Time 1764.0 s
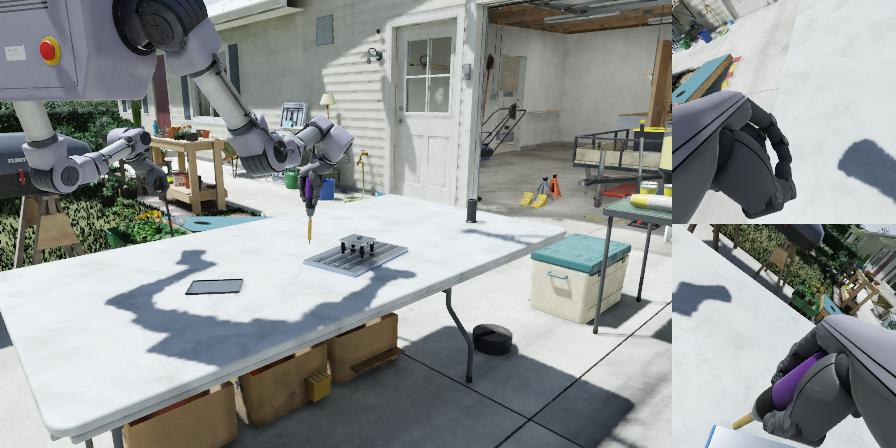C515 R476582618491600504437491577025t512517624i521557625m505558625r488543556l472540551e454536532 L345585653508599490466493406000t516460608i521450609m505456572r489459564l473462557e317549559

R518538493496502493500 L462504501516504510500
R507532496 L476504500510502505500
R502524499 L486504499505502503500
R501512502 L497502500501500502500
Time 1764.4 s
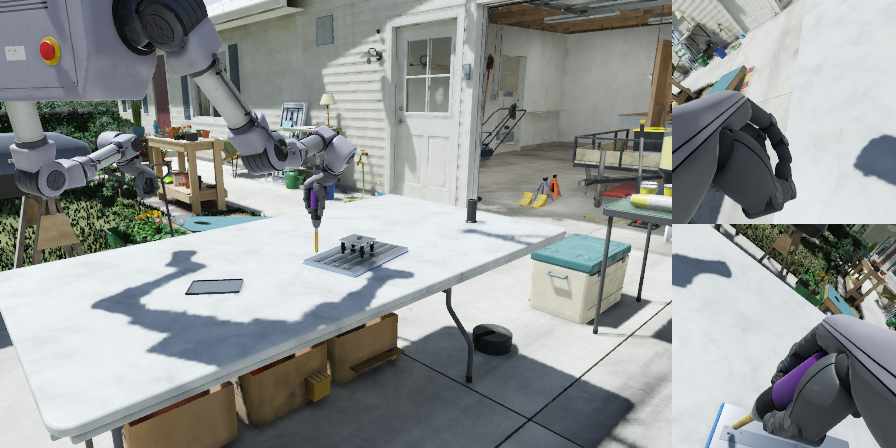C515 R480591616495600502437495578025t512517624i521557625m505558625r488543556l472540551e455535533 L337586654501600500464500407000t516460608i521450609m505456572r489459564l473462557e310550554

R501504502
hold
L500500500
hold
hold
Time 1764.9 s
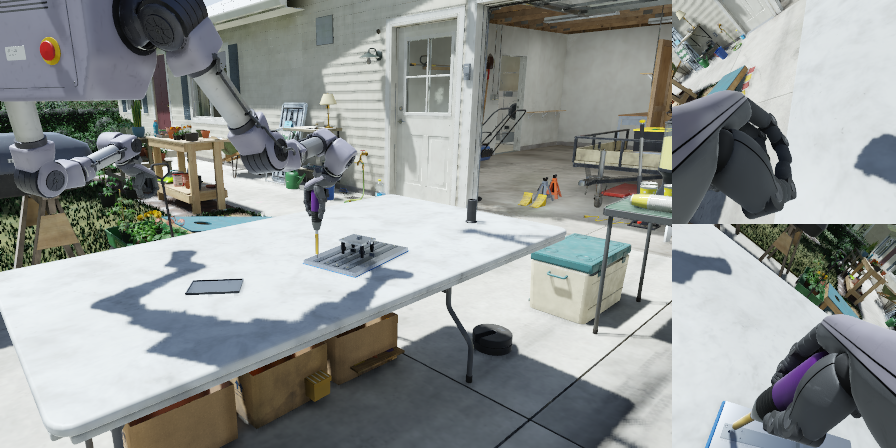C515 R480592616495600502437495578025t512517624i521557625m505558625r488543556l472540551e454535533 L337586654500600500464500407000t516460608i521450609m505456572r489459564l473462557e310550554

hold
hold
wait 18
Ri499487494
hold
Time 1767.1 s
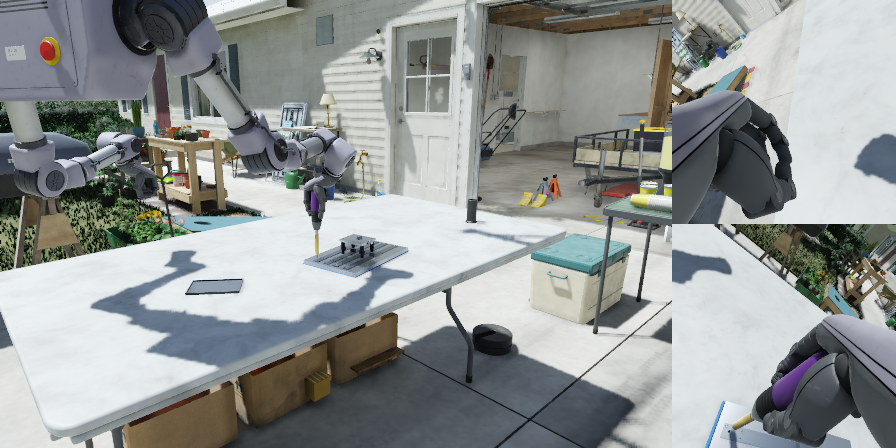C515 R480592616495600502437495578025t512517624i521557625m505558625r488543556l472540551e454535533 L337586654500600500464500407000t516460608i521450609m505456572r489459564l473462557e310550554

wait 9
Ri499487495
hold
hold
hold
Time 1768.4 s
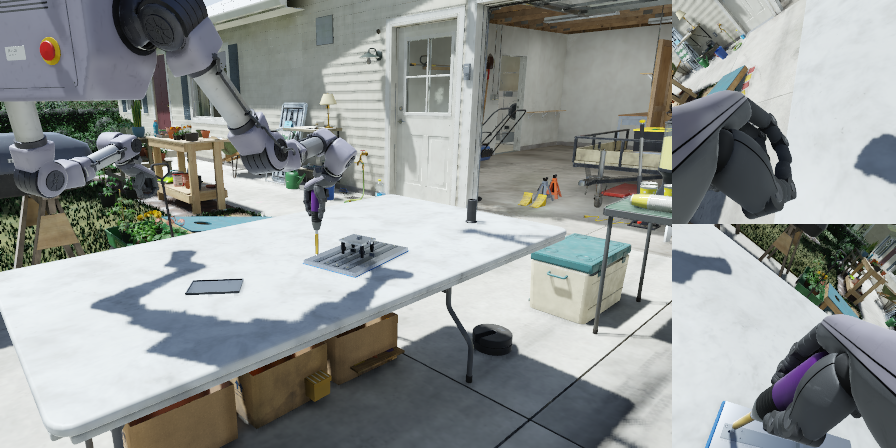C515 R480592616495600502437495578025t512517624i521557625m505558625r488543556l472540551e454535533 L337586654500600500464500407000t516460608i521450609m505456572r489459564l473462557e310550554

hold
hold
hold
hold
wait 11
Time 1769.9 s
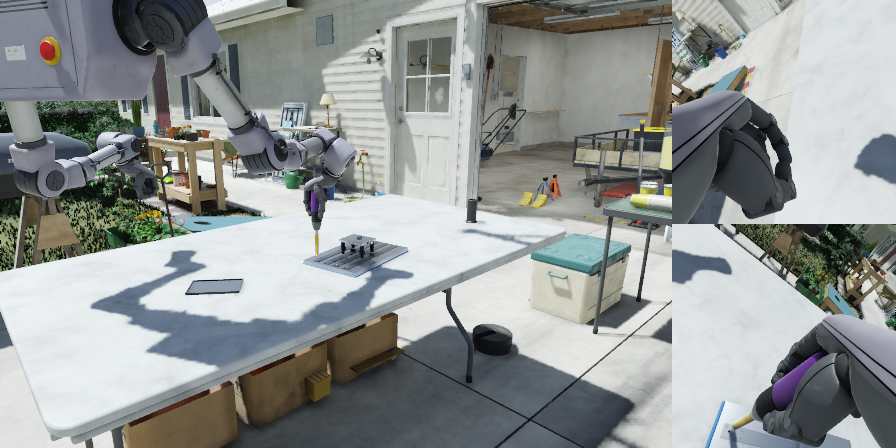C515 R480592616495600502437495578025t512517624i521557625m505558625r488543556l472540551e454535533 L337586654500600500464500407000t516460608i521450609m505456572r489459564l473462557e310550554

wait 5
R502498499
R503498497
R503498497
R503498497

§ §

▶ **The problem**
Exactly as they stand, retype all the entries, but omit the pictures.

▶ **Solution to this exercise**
Time 1764.0 s
C515 R476582618491600504437491577025t512517624i521557625m505558625r488543556l472540551e454536532 L345585653508599490466493406000t516460608i521450609m505456572r489459564l473462557e317549559

R518538493496502493500 L462504501516504510500
R507532496 L476504500510502505500
R502524499 L486504499505502503500
R501512502 L497502500501500502500
Time 1764.4 s
C515 R480591616495600502437495578025t512517624i521557625m505558625r488543556l472540551e455535533 L337586654501600500464500407000t516460608i521450609m505456572r489459564l473462557e310550554

R501504502
hold
L500500500
hold
hold
Time 1764.9 s
C515 R480592616495600502437495578025t512517624i521557625m505558625r488543556l472540551e454535533 L337586654500600500464500407000t516460608i521450609m505456572r489459564l473462557e310550554

hold
hold
wait 18
Ri499487494
hold
Time 1767.1 s
C515 R480592616495600502437495578025t512517624i521557625m505558625r488543556l472540551e454535533 L337586654500600500464500407000t516460608i521450609m505456572r489459564l473462557e310550554

wait 9
Ri499487495
hold
hold
hold
Time 1768.4 s
C515 R480592616495600502437495578025t512517624i521557625m505558625r488543556l472540551e454535533 L337586654500600500464500407000t516460608i521450609m505456572r489459564l473462557e310550554

hold
hold
hold
hold
wait 11
Time 1769.9 s
C515 R480592616495600502437495578025t512517624i521557625m505558625r488543556l472540551e454535533 L337586654500600500464500407000t516460608i521450609m505456572r489459564l473462557e310550554

wait 5
R502498499
R503498497
R503498497
R503498497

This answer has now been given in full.